We have walked through a very flexible method of web scraping, but it’s the “quick and dirty” way. If BBC updates their website and some of our assumptions (e.g. that news URLs will end with a number) break, our web scraper will also break.
Python Web Scraping Deutsch Free
Once you’ve done a bit of web scraping, you’ll notice that the same patterns and problems come up again and again. Because of this, there are many frameworks and other tools that solve these common problems (finding all the URLs on the page, extracting text from the other code, dealing with changing web sites, etc), and for any big web scraping project, you’ll definitely want to use these instead of starting from scratch.
Python Web Scraping Deutsch Pdf
Some of the best Python web scraping tools are:
- Scrapy: A framework used by people who want to scrape millions or even billions of web pages. Scrapy lets you build “spiders” – programmatic robots that move around the web at high speed, gathering data based on rules that you specify.

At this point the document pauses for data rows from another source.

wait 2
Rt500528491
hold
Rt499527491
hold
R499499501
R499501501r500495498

- Newspaper: we touched on how it was difficult to separate the main text of an online news article from all the other content on the page (headers, footers, adverts, etc). This problem is an incredibly difficult one to solve. Newspaper uses a combination of manually specified rules and some clever algorithms to remove the “boilerplate” or non-core text from each article.
- Selenium: we scraped some basic content without using a web browser, and this works fine for images and text. Many parts of the modern web are dynamic though – e.g. they only load when you scroll down a page far enough or click on a button to reveal more content. These dynamic sites are challenging to scrape, but Selenium allows you to fire up a real web browser and control it just as a human would (but automatically), and this allows you to access this kind of dynamic content.
There is no shortage of other tools, and a lot can be done simply by using them in combination with each other. Web scraping is a vast world that we’ve only just touched on, but we’ll explore some more web scraping use cases in the next tutorial, in particular, building news word clouds. You can also find more tutorials like this one here.